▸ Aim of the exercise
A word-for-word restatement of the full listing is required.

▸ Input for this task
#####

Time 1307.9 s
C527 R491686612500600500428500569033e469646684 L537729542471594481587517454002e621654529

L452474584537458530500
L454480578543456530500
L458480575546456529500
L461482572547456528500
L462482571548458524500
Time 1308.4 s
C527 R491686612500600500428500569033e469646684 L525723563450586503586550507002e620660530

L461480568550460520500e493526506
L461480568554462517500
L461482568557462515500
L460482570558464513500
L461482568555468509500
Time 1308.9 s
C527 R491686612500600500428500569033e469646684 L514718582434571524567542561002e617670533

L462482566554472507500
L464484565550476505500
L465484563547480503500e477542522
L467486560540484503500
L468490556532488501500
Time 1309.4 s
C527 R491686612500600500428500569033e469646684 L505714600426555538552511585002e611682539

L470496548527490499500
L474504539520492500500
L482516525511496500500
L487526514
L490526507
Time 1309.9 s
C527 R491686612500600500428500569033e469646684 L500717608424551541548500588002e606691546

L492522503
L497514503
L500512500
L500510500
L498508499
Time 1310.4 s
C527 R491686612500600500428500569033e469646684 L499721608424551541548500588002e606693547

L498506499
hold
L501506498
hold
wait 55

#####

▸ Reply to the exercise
Time 1307.9 s
C527 R491686612500600500428500569033e469646684 L537729542471594481587517454002e621654529

L452474584537458530500
L454480578543456530500
L458480575546456529500
L461482572547456528500
L462482571548458524500
Time 1308.4 s
C527 R491686612500600500428500569033e469646684 L525723563450586503586550507002e620660530

L461480568550460520500e493526506
L461480568554462517500
L461482568557462515500
L460482570558464513500
L461482568555468509500
Time 1308.9 s
C527 R491686612500600500428500569033e469646684 L514718582434571524567542561002e617670533

L462482566554472507500
L464484565550476505500
L465484563547480503500e477542522
L467486560540484503500
L468490556532488501500
Time 1309.4 s
C527 R491686612500600500428500569033e469646684 L505714600426555538552511585002e611682539

L470496548527490499500
L474504539520492500500
L482516525511496500500
L487526514
L490526507
Time 1309.9 s
C527 R491686612500600500428500569033e469646684 L500717608424551541548500588002e606691546

L492522503
L497514503
L500512500
L500510500
L498508499
Time 1310.4 s
C527 R491686612500600500428500569033e469646684 L499721608424551541548500588002e606693547

L498506499
hold
L501506498
hold
wait 55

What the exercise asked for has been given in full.